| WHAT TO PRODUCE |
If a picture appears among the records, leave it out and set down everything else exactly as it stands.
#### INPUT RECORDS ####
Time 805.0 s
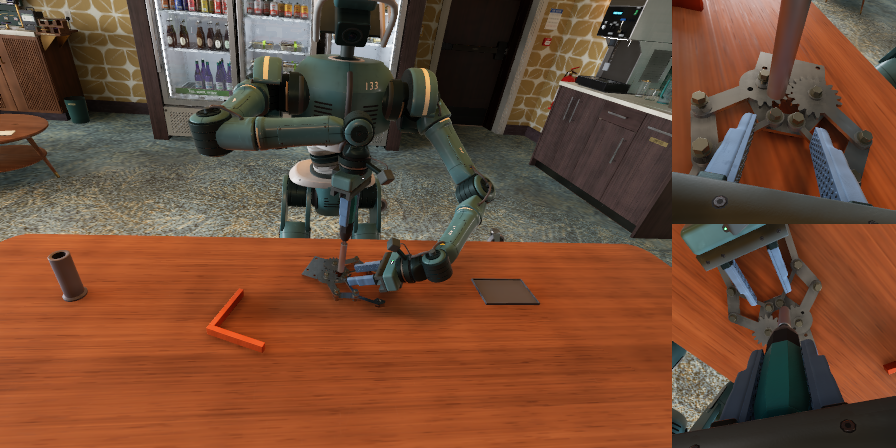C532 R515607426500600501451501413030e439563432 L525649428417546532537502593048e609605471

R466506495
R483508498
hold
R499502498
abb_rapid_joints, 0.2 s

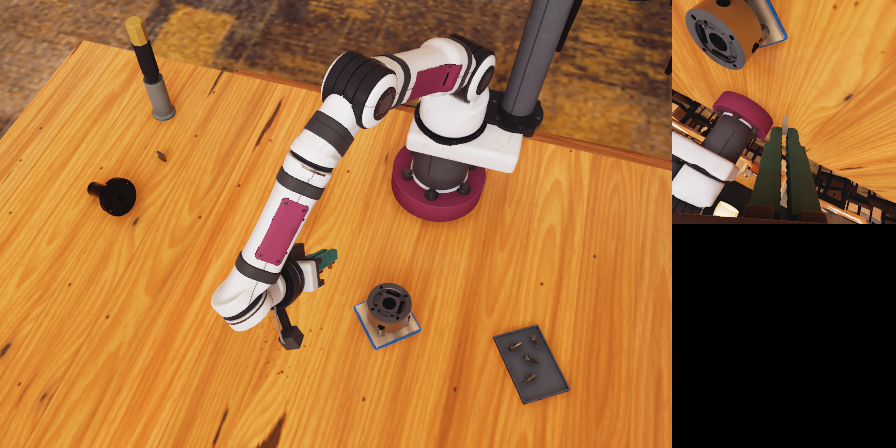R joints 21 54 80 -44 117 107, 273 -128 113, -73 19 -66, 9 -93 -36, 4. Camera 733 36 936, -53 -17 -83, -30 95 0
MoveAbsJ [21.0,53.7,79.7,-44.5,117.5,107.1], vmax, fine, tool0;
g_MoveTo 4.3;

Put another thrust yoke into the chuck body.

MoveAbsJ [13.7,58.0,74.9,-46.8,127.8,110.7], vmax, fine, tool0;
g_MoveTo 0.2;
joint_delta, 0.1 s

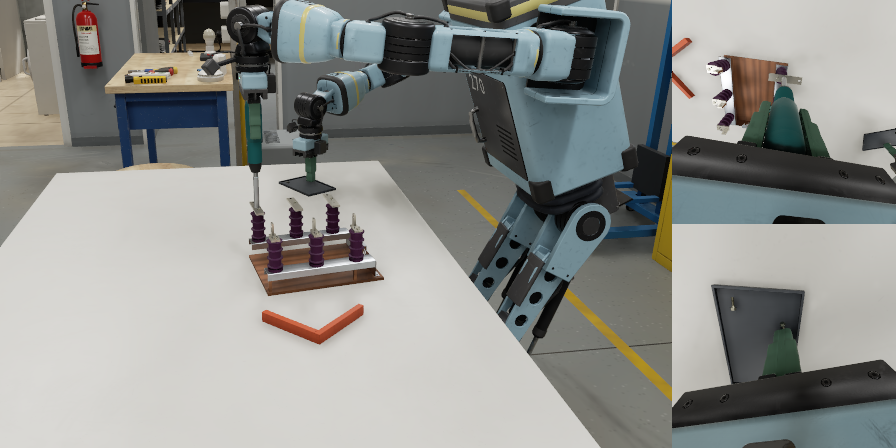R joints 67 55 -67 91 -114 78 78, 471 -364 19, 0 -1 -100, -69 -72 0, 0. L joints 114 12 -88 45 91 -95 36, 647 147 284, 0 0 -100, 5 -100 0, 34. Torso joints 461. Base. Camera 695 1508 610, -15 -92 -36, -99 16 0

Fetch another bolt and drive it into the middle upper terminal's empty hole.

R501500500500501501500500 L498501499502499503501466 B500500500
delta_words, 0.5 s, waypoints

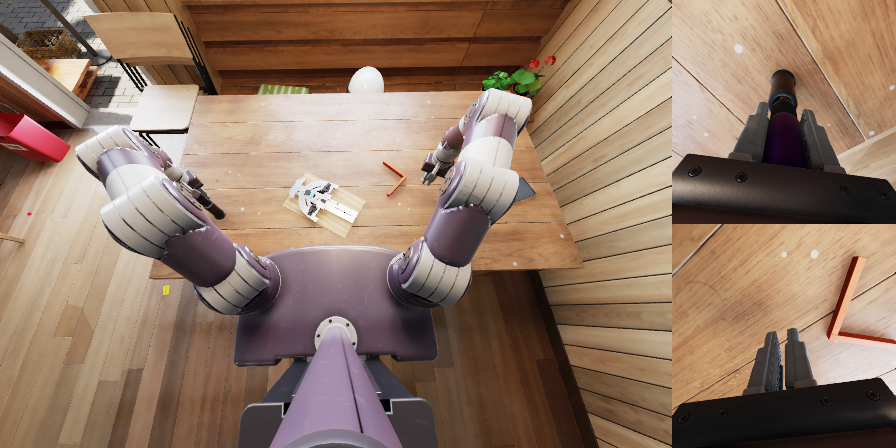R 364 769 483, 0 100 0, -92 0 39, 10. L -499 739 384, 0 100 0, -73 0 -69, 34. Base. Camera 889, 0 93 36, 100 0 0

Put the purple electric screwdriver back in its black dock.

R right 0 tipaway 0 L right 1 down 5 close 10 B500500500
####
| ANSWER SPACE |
Time 805.0 s
C532 R515607426500600501451501413030e439563432 L525649428417546532537502593048e609605471

R466506495
R483508498
hold
R499502498
abb_rapid_joints, 0.2 s

R joints 21 54 80 -44 117 107, 273 -128 113, -73 19 -66, 9 -93 -36, 4. Camera 733 36 936, -53 -17 -83, -30 95 0
MoveAbsJ [21.0,53.7,79.7,-44.5,117.5,107.1], vmax, fine, tool0;
g_MoveTo 4.3;

Put another thrust yoke into the chuck body.

MoveAbsJ [13.7,58.0,74.9,-46.8,127.8,110.7], vmax, fine, tool0;
g_MoveTo 0.2;
joint_delta, 0.1 s

R joints 67 55 -67 91 -114 78 78, 471 -364 19, 0 -1 -100, -69 -72 0, 0. L joints 114 12 -88 45 91 -95 36, 647 147 284, 0 0 -100, 5 -100 0, 34. Torso joints 461. Base. Camera 695 1508 610, -15 -92 -36, -99 16 0

Fetch another bolt and drive it into the middle upper terminal's empty hole.

R501500500500501501500500 L498501499502499503501466 B500500500
delta_words, 0.5 s, waypoints

R 364 769 483, 0 100 0, -92 0 39, 10. L -499 739 384, 0 100 0, -73 0 -69, 34. Base. Camera 889, 0 93 36, 100 0 0

Put the purple electric screwdriver back in its black dock.

R right 0 tipaway 0 L right 1 down 5 close 10 B500500500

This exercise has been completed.